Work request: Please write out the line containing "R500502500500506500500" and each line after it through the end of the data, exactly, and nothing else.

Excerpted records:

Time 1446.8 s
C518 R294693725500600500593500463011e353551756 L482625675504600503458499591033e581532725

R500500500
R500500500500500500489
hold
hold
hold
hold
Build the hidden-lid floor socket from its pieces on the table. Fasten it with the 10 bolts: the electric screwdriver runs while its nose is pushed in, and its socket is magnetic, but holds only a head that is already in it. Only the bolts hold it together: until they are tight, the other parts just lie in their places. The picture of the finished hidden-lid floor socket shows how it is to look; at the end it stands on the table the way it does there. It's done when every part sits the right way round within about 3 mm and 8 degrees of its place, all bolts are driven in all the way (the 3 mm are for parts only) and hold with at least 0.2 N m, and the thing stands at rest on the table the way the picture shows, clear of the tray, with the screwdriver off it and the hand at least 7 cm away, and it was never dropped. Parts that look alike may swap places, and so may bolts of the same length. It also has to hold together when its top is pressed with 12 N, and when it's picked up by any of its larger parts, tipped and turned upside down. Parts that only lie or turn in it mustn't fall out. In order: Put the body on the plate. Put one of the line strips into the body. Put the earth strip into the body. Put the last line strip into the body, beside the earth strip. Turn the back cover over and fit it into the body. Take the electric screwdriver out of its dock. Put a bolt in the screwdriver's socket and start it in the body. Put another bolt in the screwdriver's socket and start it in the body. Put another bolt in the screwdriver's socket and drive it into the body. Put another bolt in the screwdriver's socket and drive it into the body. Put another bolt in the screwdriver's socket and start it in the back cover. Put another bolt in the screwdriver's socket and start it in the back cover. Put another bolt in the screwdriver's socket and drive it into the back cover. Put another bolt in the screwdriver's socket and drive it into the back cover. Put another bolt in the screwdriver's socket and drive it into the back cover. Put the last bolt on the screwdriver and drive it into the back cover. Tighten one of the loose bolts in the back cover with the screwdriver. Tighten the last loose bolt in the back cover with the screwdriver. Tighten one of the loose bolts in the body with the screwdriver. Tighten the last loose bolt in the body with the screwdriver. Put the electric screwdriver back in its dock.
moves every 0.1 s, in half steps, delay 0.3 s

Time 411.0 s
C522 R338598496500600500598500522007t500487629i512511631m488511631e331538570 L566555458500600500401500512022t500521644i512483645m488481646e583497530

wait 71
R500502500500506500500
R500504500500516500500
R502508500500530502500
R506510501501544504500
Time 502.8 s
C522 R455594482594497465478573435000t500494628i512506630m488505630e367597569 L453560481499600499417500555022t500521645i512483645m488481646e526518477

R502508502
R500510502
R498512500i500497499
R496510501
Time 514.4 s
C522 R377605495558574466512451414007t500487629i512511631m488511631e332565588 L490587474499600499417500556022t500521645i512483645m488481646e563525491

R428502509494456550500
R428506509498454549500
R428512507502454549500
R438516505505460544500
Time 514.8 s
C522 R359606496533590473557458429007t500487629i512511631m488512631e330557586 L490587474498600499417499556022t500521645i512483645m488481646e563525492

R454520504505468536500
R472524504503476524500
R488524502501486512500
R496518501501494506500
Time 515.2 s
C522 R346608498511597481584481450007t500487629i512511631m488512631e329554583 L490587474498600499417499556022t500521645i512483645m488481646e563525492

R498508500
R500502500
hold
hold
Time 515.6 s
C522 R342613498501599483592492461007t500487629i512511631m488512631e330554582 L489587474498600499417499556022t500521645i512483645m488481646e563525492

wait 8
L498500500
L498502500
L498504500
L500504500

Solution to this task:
R500502500500506500500
R500504500500516500500
R502508500500530502500
R506510501501544504500
Time 502.8 s
C522 R455594482594497465478573435000t500494628i512506630m488505630e367597569 L453560481499600499417500555022t500521645i512483645m488481646e526518477

R502508502
R500510502
R498512500i500497499
R496510501
Time 514.4 s
C522 R377605495558574466512451414007t500487629i512511631m488511631e332565588 L490587474499600499417500556022t500521645i512483645m488481646e563525491

R428502509494456550500
R428506509498454549500
R428512507502454549500
R438516505505460544500
Time 514.8 s
C522 R359606496533590473557458429007t500487629i512511631m488512631e330557586 L490587474498600499417499556022t500521645i512483645m488481646e563525492

R454520504505468536500
R472524504503476524500
R488524502501486512500
R496518501501494506500
Time 515.2 s
C522 R346608498511597481584481450007t500487629i512511631m488512631e329554583 L490587474498600499417499556022t500521645i512483645m488481646e563525492

R498508500
R500502500
hold
hold
Time 515.6 s
C522 R342613498501599483592492461007t500487629i512511631m488512631e330554582 L489587474498600499417499556022t500521645i512483645m488481646e563525492

wait 8
L498500500
L498502500
L498504500
L500504500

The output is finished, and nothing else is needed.